A similar grouping idea might be applied to shrubbery notation by removing the ability of{} to create blocks, but still allow them as extra wrappers to delimit blocks. The old rules about removing redundant blocks had the same goal, but I can see how splitting the role of {} from : and | might make things simpler and better.

michaelballantyne commented 3 years ago

for what it's worth, it hasn't turned out to be a problem

In that case, the parenthesis-dropping idea isn't essential. I'm not really sure I like

lambda ([x]): 1 + 2

parsing the same as

lambda [x]: 1 + 2

anyway.

So if we set that aside, as well as the goal of having orthogonal grouping and sequencing forms and its big tradeoffs, I think there are still two ideas in here I'd like to make sure come across:

  1. There is only one major lexical syntax for a given parsed syntax. I like the idea of removing {} as a way to create blocks in Shrubberies. I could see them functioning either in the way you describe as an optional delimiter for the extent of blocks:
cond | x > 5: { #t } | x < 5: { #f }

or as another grouping / sequencing form like () and [], which could be useful for things like dictionary and set literals.
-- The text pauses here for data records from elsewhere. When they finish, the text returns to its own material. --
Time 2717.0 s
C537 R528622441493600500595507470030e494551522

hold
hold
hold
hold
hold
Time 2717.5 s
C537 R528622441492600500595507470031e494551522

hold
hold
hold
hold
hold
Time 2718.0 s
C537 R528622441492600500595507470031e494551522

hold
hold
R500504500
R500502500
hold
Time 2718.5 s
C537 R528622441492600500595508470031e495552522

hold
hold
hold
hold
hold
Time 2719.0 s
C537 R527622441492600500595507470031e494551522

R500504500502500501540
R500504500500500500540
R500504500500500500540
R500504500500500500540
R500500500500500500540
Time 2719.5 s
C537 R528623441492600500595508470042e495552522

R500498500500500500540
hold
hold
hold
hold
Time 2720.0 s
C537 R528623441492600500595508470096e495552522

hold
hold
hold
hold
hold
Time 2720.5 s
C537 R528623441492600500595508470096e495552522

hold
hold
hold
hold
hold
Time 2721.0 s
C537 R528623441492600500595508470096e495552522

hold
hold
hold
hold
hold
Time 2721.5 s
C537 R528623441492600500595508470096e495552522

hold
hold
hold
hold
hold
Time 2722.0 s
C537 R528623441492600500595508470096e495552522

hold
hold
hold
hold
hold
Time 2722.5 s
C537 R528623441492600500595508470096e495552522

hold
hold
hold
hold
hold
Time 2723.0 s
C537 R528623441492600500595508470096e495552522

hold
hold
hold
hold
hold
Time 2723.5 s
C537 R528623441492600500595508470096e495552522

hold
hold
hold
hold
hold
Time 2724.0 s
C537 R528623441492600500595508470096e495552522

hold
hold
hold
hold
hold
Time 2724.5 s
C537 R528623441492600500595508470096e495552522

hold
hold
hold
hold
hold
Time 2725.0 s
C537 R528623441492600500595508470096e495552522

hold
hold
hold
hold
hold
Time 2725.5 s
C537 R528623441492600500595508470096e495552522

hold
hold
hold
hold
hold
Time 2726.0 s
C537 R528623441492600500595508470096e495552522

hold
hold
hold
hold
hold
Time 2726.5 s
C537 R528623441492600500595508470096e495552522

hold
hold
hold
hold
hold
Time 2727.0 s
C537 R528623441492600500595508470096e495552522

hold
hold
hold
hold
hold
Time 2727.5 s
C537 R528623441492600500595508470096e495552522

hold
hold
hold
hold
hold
  1. The notation is described not in terms of individual punctuation syntaxes, but in terms of bigger concepts. I think the Shrubbery proposal could adopt this idea. Right now the headings of the Shrubberies proposal are:

I think a syntax very similar to Shrubberies (especially if you drop {} blocks) could be described with this outline:

If you keep {} blocks, they would be described as a second syntax in the blocks section rather than the sequences section.

I would find that description much easier to follow.

mflatt commented 3 years ago

I like the idea of completely separating {} from block notation. The connection between : and {} was the main idea in tonyg's racket-something, which was a starting point of shrubbery notation. But maybe because of other parts of shrubbery notation, {} hasn't been especially useful for blocks in the Rhombus experiment prototype.

The main use of {} has been for macros that consume or return definition sequences, such as implementations of binding forms. Patterns and templates for those macros used to be written as ?{ .... }, sometimes in the middle of a group. It works to change each macro protocol to use a layer of parentheses, so block patterns and templates are written as ?(: .... ). That's not as nice as ?{ .... }, but it's close, and since contexts that manipulate blocks are relatively rare, it seems like a fine tradeoff. My experiment so far haven't imposed the rule that a block must have something before it, otherwise more would be needed between ( and :.

I tried going entirely without a delimiting form for shrubbery blocks, but then there's no way to render some shrubberies that are naturally constructed through templates. For example, if t | x | y might be spliced in place of EXPR in if a | EXPR | b. (A template splice would produce the correct shrubbery structure; it's just a question of representing that structure as text.) Delimiting is rarely needed, though, so my current experiment uses « ... » for delimiting blocks, leaving {} potentially for sets and maps. A delimiting « ... » pair is allowed for the three block-creating positions: just after :, just after |, and around a sequence of |s:

x: y:« a; b »; c
if t | «if f | a | b» | y
x: if t «| a | b»; y
michaelballantyne commented 3 years ago

Hmm. Now that I better understand the situations where {} is useful I feel more ambivalent. Thanks for the explanation, in any case!

michaelballantyne commented 3 years ago

These do seem like situations where Square's idea of having extra parentheses be insignificant works well, however. In Square I think the first two examples would be:

x: (y: a; b); c
if t | (if f | a | b) | y

I can see how in expansion it would be useful to manipulate blocks and alts separately from their surrounding group. Perhaps Square should make (: a; b) parse as {a b} and (| a | b) parse as {{a} {b}}. Then a ?(: ... ) pattern would make sense without needing extra parens in the protocol.